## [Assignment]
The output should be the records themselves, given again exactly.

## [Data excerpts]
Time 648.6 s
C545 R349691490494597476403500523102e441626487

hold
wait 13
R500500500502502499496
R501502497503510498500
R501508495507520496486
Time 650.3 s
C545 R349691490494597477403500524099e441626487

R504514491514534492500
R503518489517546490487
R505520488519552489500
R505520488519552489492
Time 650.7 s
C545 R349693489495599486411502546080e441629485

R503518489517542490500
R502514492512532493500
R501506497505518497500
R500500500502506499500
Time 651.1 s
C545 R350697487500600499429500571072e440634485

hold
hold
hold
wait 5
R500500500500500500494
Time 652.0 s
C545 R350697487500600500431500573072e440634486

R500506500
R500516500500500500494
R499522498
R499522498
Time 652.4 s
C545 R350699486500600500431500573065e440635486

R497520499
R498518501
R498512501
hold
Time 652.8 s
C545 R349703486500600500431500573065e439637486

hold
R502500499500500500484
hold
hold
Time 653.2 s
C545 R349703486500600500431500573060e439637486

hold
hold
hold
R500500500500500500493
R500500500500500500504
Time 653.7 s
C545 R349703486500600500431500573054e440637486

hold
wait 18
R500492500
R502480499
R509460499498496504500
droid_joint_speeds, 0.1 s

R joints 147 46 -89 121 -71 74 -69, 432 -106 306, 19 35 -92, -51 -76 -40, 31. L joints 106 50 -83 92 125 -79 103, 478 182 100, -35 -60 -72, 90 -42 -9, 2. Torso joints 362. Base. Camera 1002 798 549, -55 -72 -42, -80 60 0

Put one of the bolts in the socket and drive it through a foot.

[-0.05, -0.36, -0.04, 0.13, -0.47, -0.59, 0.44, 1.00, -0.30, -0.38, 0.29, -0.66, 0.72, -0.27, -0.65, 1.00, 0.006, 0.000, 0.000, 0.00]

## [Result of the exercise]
Time 648.6 s
C545 R349691490494597476403500523102e441626487

hold
wait 13
R500500500502502499496
R501502497503510498500
R501508495507520496486
Time 650.3 s
C545 R349691490494597477403500524099e441626487

R504514491514534492500
R503518489517546490487
R505520488519552489500
R505520488519552489492
Time 650.7 s
C545 R349693489495599486411502546080e441629485

R503518489517542490500
R502514492512532493500
R501506497505518497500
R500500500502506499500
Time 651.1 s
C545 R350697487500600499429500571072e440634485

hold
hold
hold
wait 5
R500500500500500500494
Time 652.0 s
C545 R350697487500600500431500573072e440634486

R500506500
R500516500500500500494
R499522498
R499522498
Time 652.4 s
C545 R350699486500600500431500573065e440635486

R497520499
R498518501
R498512501
hold
Time 652.8 s
C545 R349703486500600500431500573065e439637486

hold
R502500499500500500484
hold
hold
Time 653.2 s
C545 R349703486500600500431500573060e439637486

hold
hold
hold
R500500500500500500493
R500500500500500500504
Time 653.7 s
C545 R349703486500600500431500573054e440637486

hold
wait 18
R500492500
R502480499
R509460499498496504500
droid_joint_speeds, 0.1 s

R joints 147 46 -89 121 -71 74 -69, 432 -106 306, 19 35 -92, -51 -76 -40, 31. L joints 106 50 -83 92 125 -79 103, 478 182 100, -35 -60 -72, 90 -42 -9, 2. Torso joints 362. Base. Camera 1002 798 549, -55 -72 -42, -80 60 0

Put one of the bolts in the socket and drive it through a foot.

[-0.05, -0.36, -0.04, 0.13, -0.47, -0.59, 0.44, 1.00, -0.30, -0.38, 0.29, -0.66, 0.72, -0.27, -0.65, 1.00, 0.006, 0.000, 0.000, 0.00]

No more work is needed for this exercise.